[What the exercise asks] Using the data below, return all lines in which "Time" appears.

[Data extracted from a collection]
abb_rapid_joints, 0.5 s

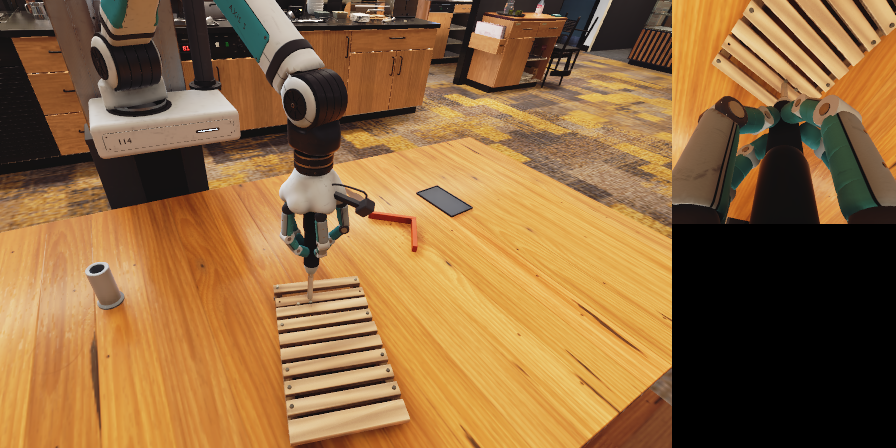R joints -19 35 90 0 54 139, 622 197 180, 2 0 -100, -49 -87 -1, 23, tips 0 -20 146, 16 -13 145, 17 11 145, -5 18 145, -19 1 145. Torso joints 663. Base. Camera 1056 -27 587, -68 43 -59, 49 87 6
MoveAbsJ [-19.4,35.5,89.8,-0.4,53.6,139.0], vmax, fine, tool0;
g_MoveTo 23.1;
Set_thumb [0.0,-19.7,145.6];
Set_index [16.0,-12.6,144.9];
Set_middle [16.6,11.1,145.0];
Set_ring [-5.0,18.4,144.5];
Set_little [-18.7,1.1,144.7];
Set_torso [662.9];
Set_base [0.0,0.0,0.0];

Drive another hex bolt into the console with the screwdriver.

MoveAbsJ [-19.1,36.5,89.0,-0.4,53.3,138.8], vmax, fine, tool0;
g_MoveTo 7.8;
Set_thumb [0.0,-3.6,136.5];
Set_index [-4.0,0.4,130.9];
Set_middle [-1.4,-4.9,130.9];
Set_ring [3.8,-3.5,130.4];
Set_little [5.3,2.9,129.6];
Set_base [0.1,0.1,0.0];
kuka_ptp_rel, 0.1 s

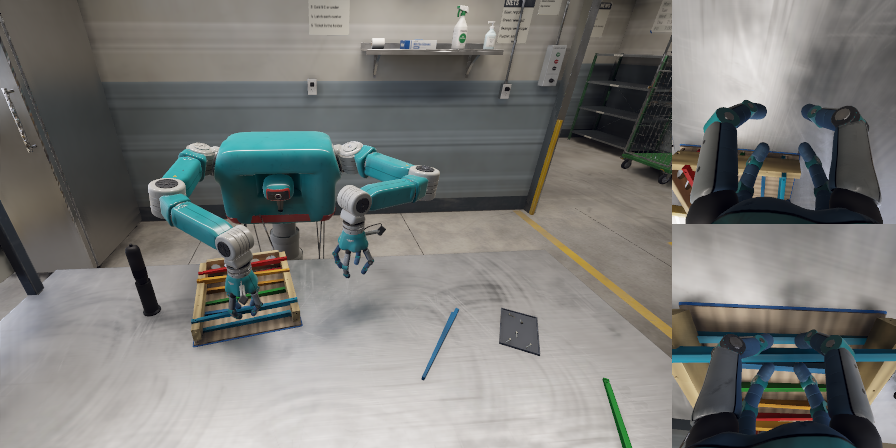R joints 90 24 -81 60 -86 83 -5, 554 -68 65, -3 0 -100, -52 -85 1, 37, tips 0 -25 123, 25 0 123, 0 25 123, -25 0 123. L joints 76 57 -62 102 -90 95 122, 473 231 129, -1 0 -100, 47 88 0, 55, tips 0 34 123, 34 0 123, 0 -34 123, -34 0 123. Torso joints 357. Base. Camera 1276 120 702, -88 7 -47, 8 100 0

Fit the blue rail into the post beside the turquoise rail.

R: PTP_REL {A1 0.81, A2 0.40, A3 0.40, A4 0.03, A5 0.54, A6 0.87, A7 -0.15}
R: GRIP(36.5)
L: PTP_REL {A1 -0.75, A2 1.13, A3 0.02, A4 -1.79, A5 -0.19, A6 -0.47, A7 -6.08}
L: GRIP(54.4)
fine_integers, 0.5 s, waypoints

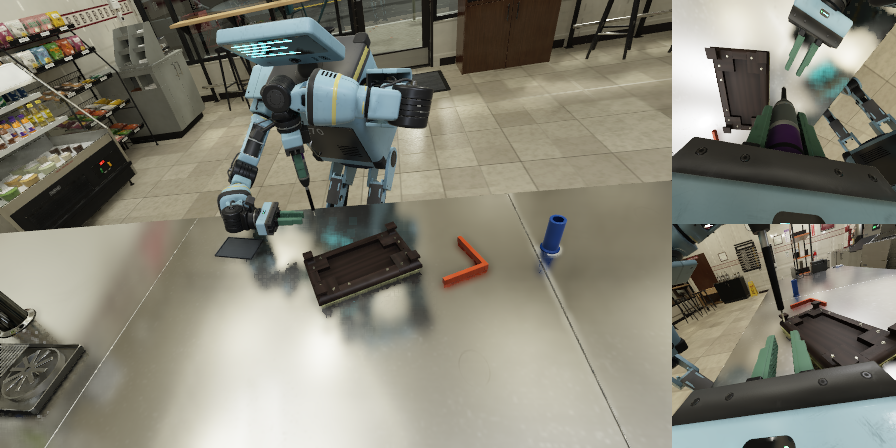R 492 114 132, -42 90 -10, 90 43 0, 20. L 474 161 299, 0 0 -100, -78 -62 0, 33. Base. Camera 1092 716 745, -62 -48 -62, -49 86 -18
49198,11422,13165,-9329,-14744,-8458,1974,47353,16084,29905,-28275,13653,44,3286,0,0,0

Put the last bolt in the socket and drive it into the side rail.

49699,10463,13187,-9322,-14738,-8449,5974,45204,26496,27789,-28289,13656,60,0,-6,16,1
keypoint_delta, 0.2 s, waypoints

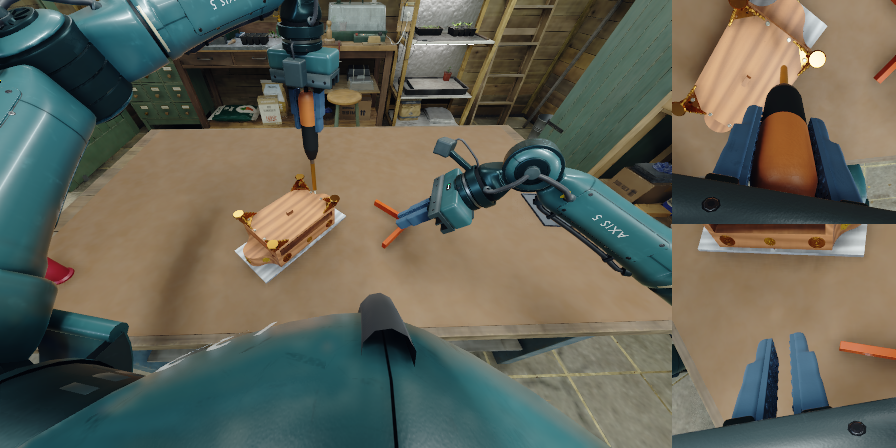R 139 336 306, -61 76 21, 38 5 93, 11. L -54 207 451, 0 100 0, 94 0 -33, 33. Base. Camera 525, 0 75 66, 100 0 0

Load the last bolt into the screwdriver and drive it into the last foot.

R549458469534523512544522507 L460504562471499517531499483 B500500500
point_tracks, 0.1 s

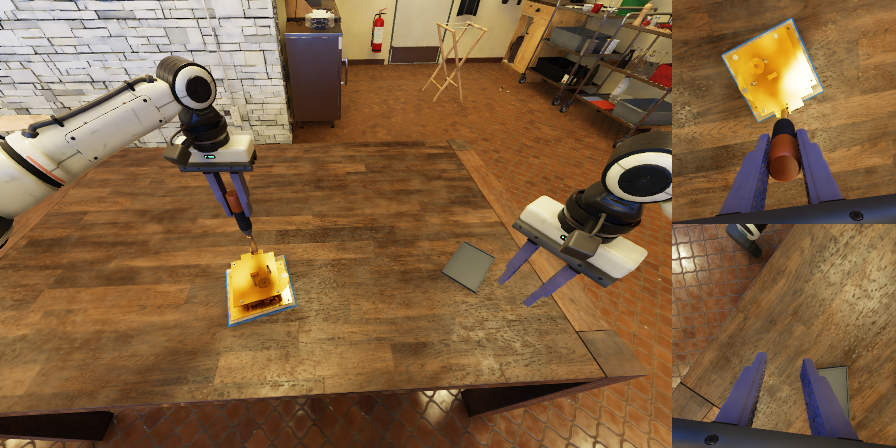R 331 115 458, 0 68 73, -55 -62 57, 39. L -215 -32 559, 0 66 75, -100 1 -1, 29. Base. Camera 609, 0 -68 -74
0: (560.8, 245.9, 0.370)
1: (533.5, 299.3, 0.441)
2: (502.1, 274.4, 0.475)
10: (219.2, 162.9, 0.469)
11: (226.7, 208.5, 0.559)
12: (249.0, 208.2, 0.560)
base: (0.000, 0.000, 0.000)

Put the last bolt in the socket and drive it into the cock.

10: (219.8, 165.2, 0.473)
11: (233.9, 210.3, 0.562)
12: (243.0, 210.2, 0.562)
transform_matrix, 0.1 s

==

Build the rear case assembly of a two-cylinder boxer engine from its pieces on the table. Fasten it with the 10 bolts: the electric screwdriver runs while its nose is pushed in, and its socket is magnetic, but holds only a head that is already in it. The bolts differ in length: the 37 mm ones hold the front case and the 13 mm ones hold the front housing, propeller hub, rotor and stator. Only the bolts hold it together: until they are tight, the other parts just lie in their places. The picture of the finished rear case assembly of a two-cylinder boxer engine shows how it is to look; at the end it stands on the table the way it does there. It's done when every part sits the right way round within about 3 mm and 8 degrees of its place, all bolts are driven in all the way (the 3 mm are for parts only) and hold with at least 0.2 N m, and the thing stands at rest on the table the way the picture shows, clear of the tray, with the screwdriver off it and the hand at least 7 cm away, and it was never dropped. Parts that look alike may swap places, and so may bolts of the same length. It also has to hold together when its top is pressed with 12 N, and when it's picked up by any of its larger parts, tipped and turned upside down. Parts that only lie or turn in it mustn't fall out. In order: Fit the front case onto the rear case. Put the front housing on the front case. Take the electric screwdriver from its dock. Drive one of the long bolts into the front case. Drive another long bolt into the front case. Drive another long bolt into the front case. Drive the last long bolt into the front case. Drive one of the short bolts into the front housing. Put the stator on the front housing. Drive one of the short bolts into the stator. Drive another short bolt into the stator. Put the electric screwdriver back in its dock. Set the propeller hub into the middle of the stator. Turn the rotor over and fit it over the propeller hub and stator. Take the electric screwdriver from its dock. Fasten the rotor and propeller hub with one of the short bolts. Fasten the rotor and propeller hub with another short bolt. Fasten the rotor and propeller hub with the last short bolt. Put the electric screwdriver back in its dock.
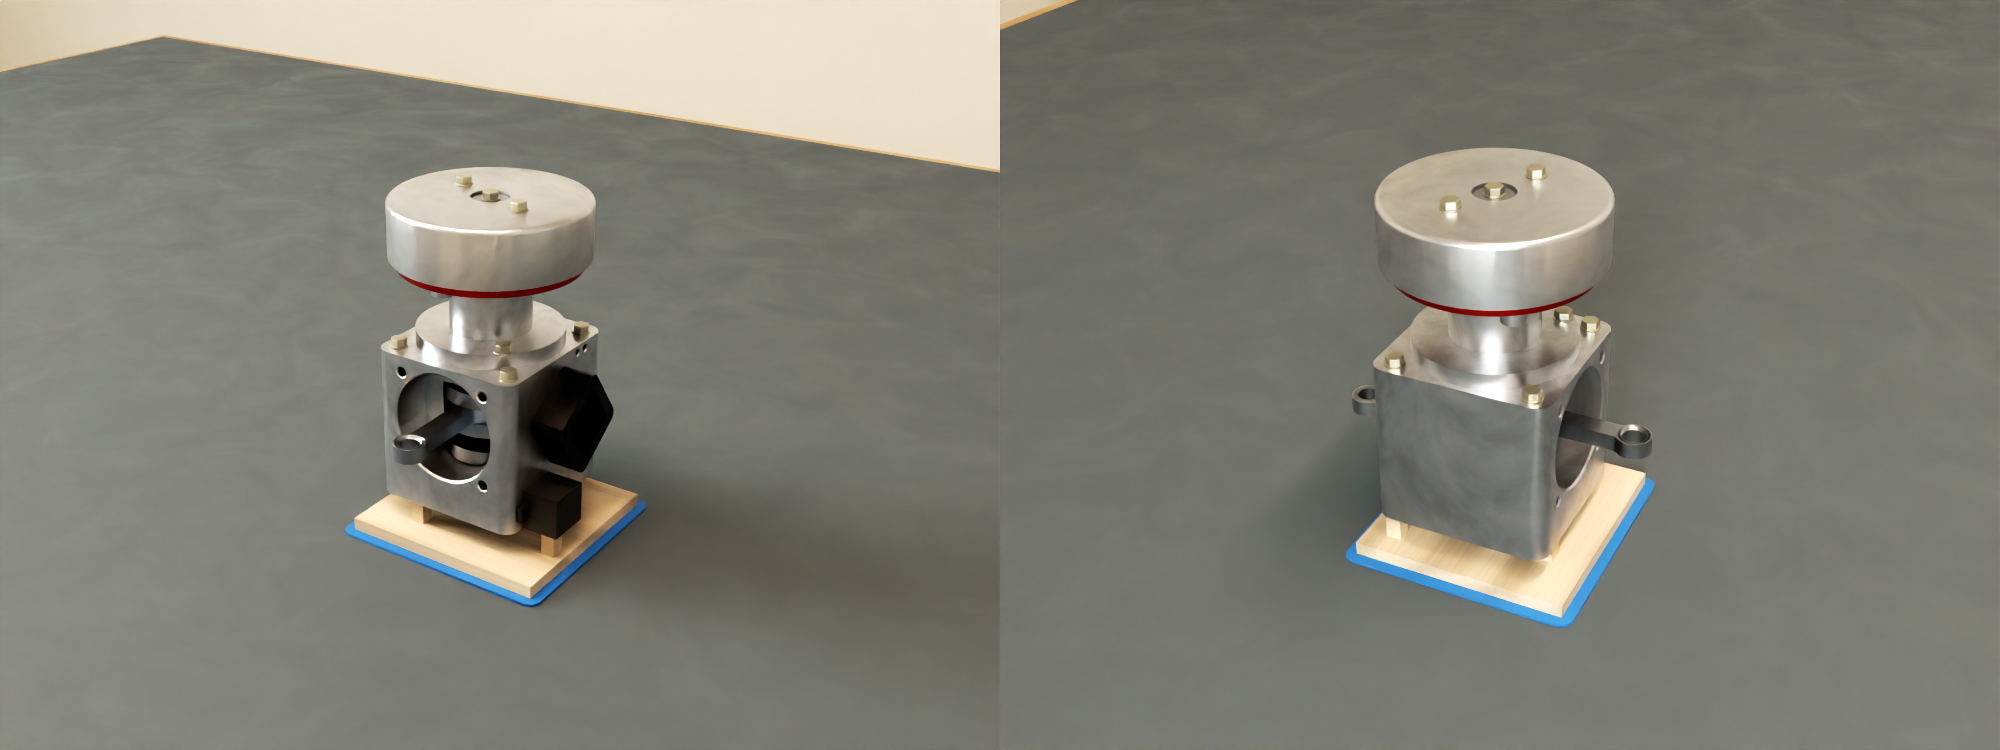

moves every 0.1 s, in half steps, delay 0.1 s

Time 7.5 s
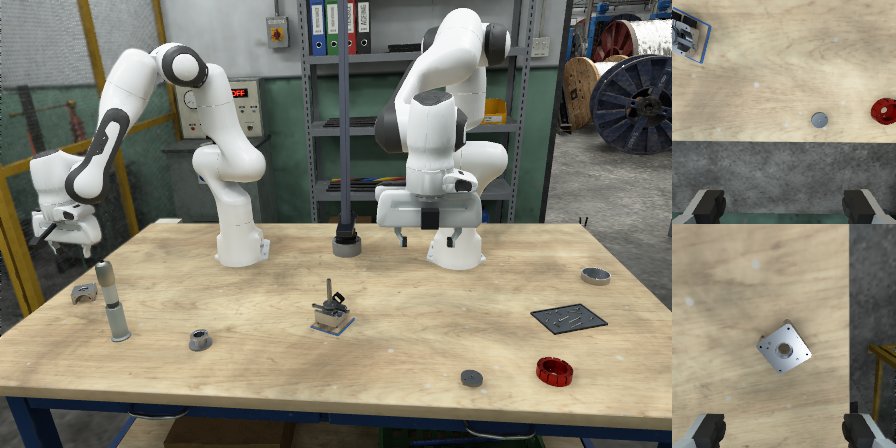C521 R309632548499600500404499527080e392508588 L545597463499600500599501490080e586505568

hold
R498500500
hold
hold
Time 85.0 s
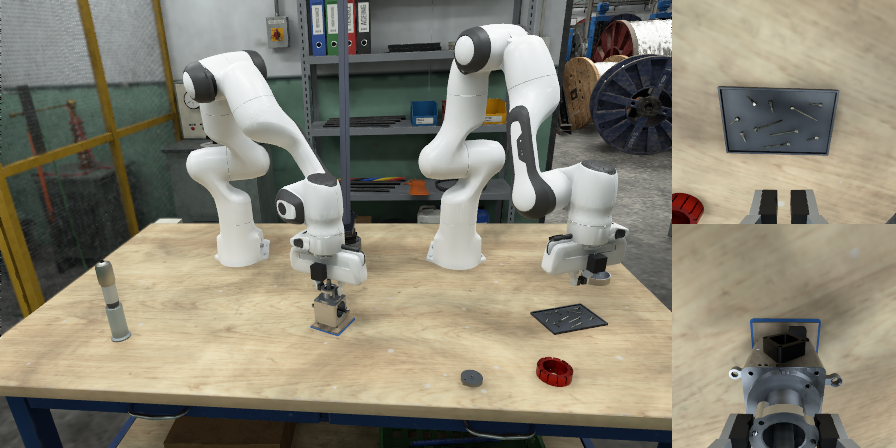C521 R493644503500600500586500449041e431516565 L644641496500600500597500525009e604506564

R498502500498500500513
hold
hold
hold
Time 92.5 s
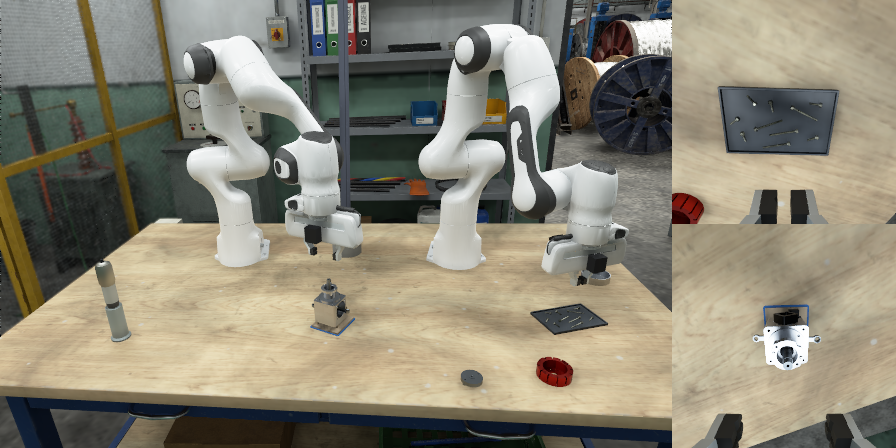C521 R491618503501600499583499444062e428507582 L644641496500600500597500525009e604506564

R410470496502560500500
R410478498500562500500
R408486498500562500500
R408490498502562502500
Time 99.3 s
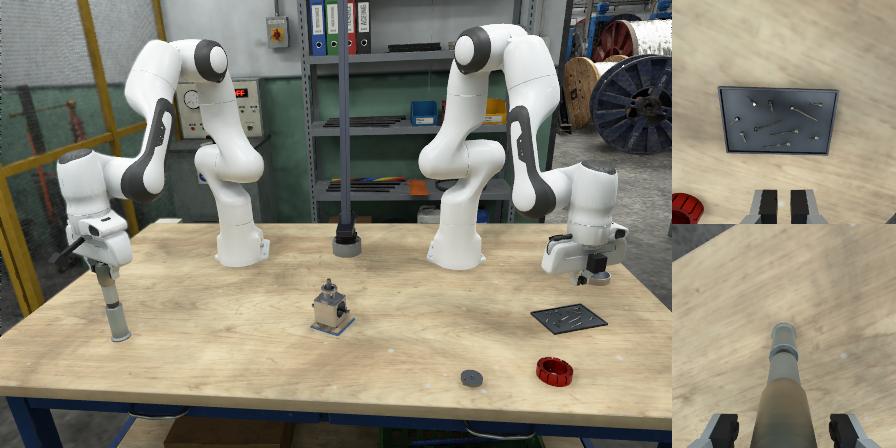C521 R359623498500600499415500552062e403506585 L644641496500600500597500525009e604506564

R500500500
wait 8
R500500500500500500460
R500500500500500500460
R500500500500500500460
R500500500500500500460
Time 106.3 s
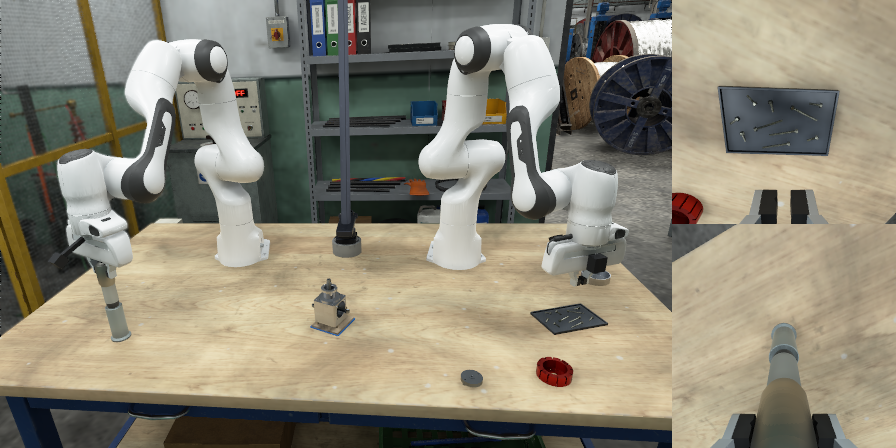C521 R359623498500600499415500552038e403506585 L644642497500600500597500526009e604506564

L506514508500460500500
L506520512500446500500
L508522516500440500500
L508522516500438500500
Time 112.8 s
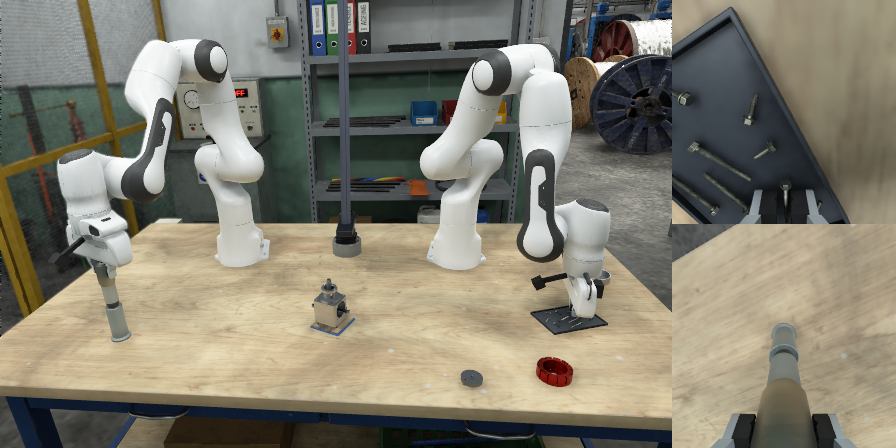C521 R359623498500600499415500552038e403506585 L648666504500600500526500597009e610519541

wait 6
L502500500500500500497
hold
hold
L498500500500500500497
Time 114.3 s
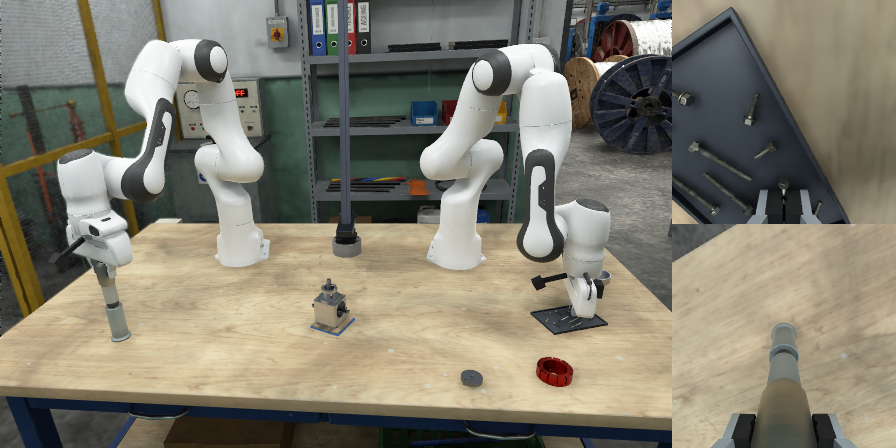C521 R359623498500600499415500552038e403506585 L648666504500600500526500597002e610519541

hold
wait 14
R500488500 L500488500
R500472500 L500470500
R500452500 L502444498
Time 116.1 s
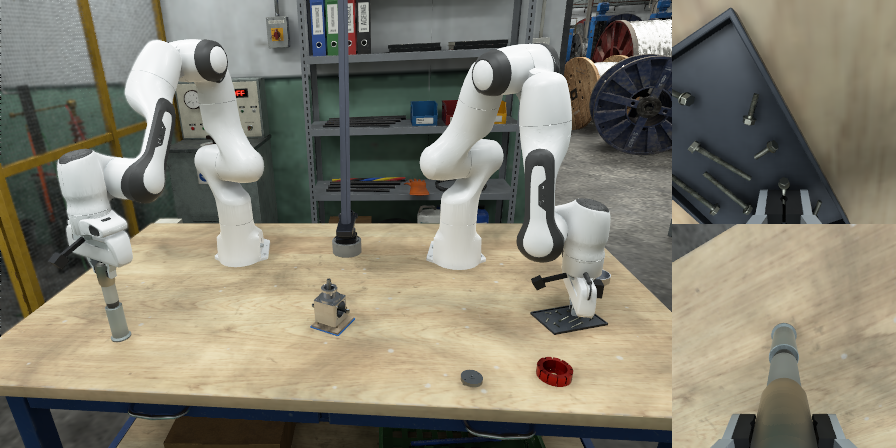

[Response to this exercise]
Time 7.5 s
Time 85.0 s
Time 92.5 s
Time 99.3 s
Time 106.3 s
Time 112.8 s
Time 114.3 s
Time 116.1 s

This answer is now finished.